Verwerfung der Beschwerde

Bibliographie

Gericht
BSG
Datum
26.01.2026
Aktenzeichen
B 8 SO 4/26 AR
Entscheidungsform
Beschluss
Referenz
WKRS 2026, 11239
Entscheidungsname
[keine Angabe]
ECLI
ECLI:DE:BSG:2026:260126BB8SO426AR0

Verfahrensgang

vorgehend
SG Berlin - 31.07.2025 - AZ: S 37 SO 1284/25 ER
LSG Berlin-Brandenburg - 27.11.2025 - AZ: L 15 SO 214/25 B ER

Tenor:

Die Beschwerde des Antragstellers gegen den Beschluss des Landessozialgerichts Berlin-Brandenburg vom 27. November 2025 wird als unzulässig verworfen.

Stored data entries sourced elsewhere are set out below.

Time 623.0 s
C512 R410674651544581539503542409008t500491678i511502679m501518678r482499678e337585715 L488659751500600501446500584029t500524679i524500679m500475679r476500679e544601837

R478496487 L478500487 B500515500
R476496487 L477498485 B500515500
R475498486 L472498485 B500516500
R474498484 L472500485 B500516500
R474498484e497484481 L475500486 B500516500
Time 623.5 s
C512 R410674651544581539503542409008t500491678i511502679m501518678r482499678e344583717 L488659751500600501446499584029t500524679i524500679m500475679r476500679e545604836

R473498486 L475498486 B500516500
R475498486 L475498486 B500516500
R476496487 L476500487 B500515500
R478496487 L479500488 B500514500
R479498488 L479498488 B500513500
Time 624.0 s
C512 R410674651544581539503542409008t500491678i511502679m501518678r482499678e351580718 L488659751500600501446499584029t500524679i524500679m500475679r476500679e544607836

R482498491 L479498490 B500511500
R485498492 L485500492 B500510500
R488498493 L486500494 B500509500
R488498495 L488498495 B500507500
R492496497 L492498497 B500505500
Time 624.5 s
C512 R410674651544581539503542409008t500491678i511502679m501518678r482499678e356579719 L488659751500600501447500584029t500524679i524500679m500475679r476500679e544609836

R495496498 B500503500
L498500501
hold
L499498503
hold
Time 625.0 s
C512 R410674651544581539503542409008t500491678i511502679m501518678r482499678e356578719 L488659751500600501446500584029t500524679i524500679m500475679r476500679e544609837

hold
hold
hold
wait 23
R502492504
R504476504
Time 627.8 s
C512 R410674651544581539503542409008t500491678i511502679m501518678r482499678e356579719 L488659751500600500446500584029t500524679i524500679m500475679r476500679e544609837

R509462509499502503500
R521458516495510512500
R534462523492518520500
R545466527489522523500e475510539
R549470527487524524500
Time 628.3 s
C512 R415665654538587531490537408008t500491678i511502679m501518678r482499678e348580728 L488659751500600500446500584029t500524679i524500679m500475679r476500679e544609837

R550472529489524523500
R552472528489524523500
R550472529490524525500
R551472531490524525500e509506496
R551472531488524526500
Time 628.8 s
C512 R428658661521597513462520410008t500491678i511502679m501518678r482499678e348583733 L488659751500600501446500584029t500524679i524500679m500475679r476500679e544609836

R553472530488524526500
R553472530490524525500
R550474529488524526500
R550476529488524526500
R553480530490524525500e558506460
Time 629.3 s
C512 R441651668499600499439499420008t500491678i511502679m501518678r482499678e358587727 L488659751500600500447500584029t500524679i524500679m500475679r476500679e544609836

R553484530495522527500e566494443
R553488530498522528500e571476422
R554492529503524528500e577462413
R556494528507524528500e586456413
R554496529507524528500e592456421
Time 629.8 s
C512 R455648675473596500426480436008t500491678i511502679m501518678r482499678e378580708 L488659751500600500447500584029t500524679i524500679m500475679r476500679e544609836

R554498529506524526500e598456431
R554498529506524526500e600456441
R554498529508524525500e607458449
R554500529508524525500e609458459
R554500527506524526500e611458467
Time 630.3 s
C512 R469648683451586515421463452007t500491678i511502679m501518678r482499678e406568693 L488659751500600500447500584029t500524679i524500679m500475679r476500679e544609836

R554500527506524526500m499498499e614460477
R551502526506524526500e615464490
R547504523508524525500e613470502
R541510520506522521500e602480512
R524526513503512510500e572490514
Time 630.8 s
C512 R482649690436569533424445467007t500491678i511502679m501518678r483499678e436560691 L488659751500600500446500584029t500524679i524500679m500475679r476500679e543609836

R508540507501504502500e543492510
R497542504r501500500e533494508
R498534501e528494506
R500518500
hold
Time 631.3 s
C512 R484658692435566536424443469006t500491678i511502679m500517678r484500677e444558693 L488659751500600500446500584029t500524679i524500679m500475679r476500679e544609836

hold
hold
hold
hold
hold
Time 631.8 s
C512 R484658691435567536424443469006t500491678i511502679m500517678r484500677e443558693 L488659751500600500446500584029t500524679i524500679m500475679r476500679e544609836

Außergerichtliche Kosten des Beschwerdeverfahrens sind nicht zu erstatten.

Gründe

1

Das Landessozialgericht (LSG) Berlin-Brandenburg hat die Beschwerde des Antragstellers gegen den Beschluss des Sozialgerichts (SG) Berlin vom 31.7.2025 in einem Verfahren des einstweiligen Rechtsschutzes als unbegründet zurückgewiesen (Beschluss vom 27.11.2025). In der Entscheidung hat es auf die Unanfechtbarkeit des Beschlusses hingewiesen (§ 177 Sozialgerichtsgesetz <SGG>). Hiergegen richtet sich die von der Bevollmächtigten an das LSG gerichtete Beschwerde des Antragstellers, die vom LSG an das Bundessozialgericht (BSG) weitergeleitet worden ist.

2

Die Beschwerde des Antragstellers ist ohne Beteiligung der ehrenamtlichen Richter in entsprechender Anwendung des § 169 Satz 3 SGG als unzulässig zu verwerfen, weil sie bereits nicht statthaft ist; der Beschluss des LSG im Verfahren des einstweiligen Rechtsschutzes ist nicht mit der Beschwerde an das BSG anfechtbar (§ 177 SGG).

3

Die Kostenentscheidung beruht auf der entsprechenden Anwendung des § 193 SGG.